Some APIs are designed to be run in an injection context. This is the case, for example, with router guards. This allows the use of inject within the guard function to access a service.

Here is an example for CanActivateFn

const canActivateTeam: CanActivateFn =    (route: ActivatedRouteSnapshot, state: RouterStateSnapshot) => {      return inject(PermissionsService).canActivate(inject(UserToken), route.params.id);    };

Run within an injection context

When you want to run a given function in an injection context without already being in one, you can do so with runInInjectionContext. This requires access to a given injector, like the EnvironmentInjector, for example:

src/app/heroes/hero.service.ts

@Injectable({  providedIn: 'root',})export class HeroService {  private environmentInjector = inject(EnvironmentInjector);  someMethod() {    runInInjectionContext(this.environmentInjector, () => {      inject(SomeService); // Do what you need with the injected service    });  }}

Note that inject will return an instance only if the injector can resolve the required token.

Asserts the context

Angular provides the assertInInjectionContext helper function to assert that the current context is an injection context and throws a clear error if not. Pass a reference to the calling function so the error message points to the correct API entry point. This produces a clearer, more actionable message than the default generic injection error.

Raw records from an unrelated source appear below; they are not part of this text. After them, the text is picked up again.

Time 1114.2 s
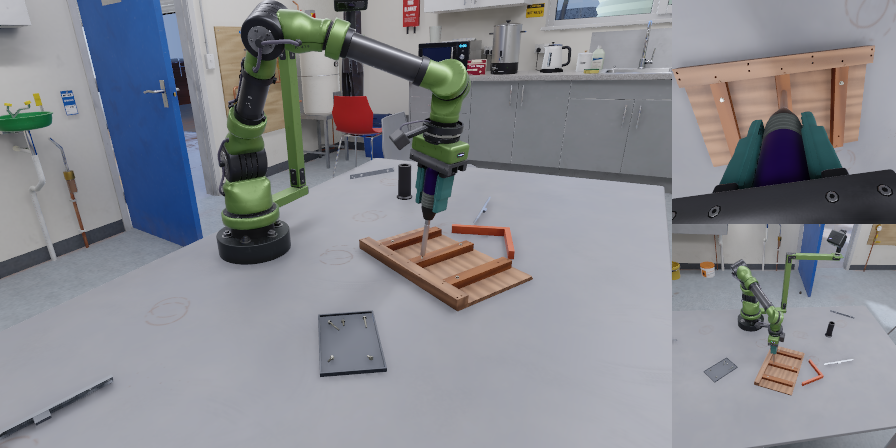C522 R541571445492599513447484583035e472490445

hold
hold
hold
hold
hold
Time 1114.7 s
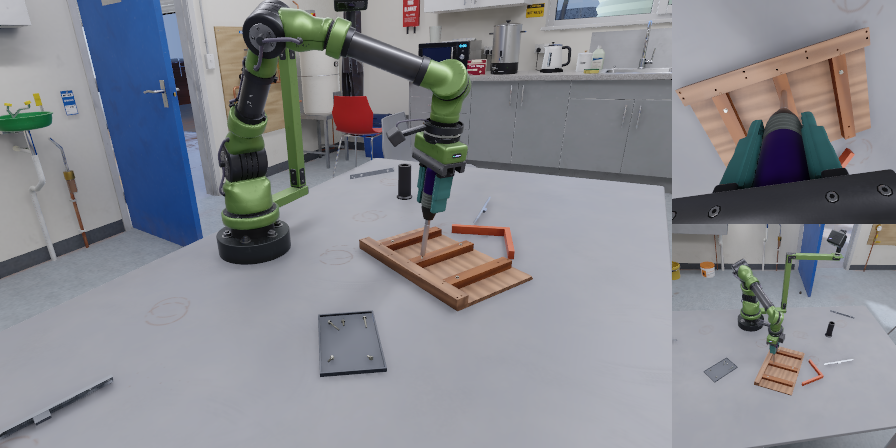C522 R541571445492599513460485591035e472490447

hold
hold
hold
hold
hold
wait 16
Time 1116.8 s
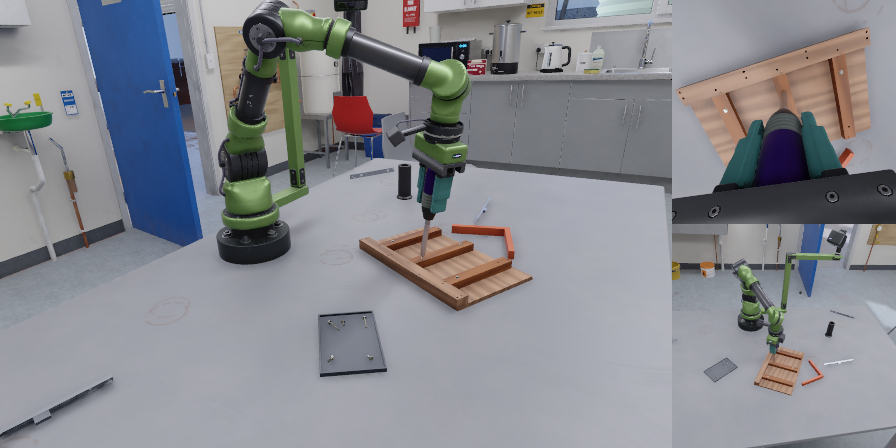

import { ElementRef, assertInInjectionContext, inject } from '@angular/core';export function injectNativeElement<T extends Element>(): T {    assertInInjectionContext(injectNativeElement);    return inject(ElementRef).nativeElement;}

You can then call this helper from an injection context (constructor, field initializer, provider factory, or code executed via runInInjectionContext):

import { Component, inject } from '@angular/core';import { injectNativeElement } from './dom-helpers';@Component({ /* … */ })export class PreviewCard {  readonly hostEl = injectNativeElement<HTMLElement>(); // Field initializer runs in an injection context.  onAction() {    const anotherRef = injectNativeElement<HTMLElement>(); // Fails: runs outside an injection context.  }}

Using DI outside of a context

Calling inject or calling assertInInjectionContext outside of an injection context will throw error NG0203.